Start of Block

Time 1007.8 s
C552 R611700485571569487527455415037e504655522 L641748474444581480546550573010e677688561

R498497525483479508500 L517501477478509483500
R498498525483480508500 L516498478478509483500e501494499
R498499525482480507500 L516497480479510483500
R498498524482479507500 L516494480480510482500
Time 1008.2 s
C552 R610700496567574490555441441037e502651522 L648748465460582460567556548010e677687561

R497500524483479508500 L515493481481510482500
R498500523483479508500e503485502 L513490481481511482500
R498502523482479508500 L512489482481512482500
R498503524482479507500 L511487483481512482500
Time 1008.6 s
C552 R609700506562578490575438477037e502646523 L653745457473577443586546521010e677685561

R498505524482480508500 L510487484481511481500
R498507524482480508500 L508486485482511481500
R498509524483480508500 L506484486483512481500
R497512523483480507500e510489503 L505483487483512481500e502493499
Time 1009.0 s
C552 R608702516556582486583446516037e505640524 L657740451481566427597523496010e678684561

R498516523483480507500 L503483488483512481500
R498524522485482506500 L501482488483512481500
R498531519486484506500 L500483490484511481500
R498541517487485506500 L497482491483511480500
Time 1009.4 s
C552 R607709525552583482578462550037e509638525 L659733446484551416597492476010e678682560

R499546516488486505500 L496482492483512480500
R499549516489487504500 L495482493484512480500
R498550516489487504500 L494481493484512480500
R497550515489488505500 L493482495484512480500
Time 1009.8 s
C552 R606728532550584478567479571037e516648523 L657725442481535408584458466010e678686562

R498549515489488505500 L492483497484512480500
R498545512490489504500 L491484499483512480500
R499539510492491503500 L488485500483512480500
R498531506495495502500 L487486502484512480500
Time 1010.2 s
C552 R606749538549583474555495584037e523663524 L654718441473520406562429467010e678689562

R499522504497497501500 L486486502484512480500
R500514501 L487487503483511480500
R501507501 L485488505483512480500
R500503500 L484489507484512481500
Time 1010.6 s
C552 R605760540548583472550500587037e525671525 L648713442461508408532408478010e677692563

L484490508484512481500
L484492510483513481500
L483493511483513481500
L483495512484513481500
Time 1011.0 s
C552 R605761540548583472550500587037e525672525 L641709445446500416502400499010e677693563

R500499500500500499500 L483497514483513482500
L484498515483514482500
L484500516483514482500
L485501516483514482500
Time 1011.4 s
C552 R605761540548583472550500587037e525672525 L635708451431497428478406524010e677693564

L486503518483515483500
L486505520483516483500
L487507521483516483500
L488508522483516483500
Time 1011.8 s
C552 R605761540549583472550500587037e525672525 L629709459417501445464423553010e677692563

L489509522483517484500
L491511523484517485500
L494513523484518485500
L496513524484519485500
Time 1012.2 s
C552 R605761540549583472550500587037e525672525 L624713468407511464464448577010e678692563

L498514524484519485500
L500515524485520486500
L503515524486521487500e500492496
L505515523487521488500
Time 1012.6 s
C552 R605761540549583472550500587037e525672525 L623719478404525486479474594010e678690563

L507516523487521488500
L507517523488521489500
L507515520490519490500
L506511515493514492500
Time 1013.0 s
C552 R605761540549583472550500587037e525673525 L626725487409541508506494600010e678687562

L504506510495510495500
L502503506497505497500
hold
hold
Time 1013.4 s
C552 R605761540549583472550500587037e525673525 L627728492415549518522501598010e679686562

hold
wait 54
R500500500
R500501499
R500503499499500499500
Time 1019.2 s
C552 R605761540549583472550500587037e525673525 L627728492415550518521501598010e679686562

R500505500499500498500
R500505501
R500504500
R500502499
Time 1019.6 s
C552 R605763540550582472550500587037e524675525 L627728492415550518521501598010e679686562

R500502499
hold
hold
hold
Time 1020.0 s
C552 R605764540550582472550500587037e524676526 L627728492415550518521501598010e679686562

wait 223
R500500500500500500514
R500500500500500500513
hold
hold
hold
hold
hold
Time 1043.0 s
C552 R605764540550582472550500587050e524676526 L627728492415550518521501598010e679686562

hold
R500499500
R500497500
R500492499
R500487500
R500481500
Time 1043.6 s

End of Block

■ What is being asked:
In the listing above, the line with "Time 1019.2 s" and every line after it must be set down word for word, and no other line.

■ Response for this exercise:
Time 1019.2 s
C552 R605761540549583472550500587037e525673525 L627728492415550518521501598010e679686562

R500505500499500498500
R500505501
R500504500
R500502499
Time 1019.6 s
C552 R605763540550582472550500587037e524675525 L627728492415550518521501598010e679686562

R500502499
hold
hold
hold
Time 1020.0 s
C552 R605764540550582472550500587037e524676526 L627728492415550518521501598010e679686562

wait 223
R500500500500500500514
R500500500500500500513
hold
hold
hold
hold
hold
Time 1043.0 s
C552 R605764540550582472550500587050e524676526 L627728492415550518521501598010e679686562

hold
R500499500
R500497500
R500492499
R500487500
R500481500
Time 1043.6 s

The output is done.